Draghi ha proposto un «nuovo patto di fiducia»

È sotto questa luce che vanno infatti letti l’invito a stipulare un «nuovo patto di fiducia», l’accenno all’appello dei sindaci in suo favore come «spinta che viene dal basso» e, infine, il profilo sfidante con cui ha chiuso l’intervento («la risposta non dovrete darla a me ma all’Italia»). Tre passaggi che hanno frantumato il guscio che avvolgeva l’economista per liberare un premier tutto politico. Draghi ne aveva bisogno, soprattutto per tacitare i crescenti sospetti di inadeguatezza al ruolo. Unfit, come scrisse The Economist di Berlusconi. Già, perché una cosa è presiedere un board di banchieri, altro è dirigere l’azione del governo. E di gaffes politiche, nell’ultima settimana, Draghi ne ha commesso più d’una: prima le dimissioni inconsulte, poi l’Aventino da lesa maestà e, infine, solo ieri, l’improvvido incontro con Letta che a momenti faceva precipitare la crisi in una spirale irreversibile.

La freddezza della Lega

Con il discorso di oggi, il premier ci ha messo una pezza, recuperando un profilo più parlamentare e meno da Eurotower. Ed è questa, a ben guardare, la vera novità della giornata. Certo, il Draghi sprezzante non è scomparso del tutto, ma ora è sovrastato da una dimensione più politica.
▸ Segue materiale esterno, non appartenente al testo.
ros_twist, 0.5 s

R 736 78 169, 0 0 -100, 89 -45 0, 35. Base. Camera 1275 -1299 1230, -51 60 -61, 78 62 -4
Lo conferma, appunto, il guanto di sfida lanciato ai 5Stelle, il gruppo che ha formalmente aperto la crisi. Ora tocca a loro decidere se l’accenno del premier all’«agenda sociale» basterà a compensare i nove punti del contenzioso oppure no. Ma è altrettanto vero che il mancato applauso finale dei senatori leghisti dimostra che non è solo da quella parte che bisogna guardare per scrivere la parola “fine” in coda a questo brutto film.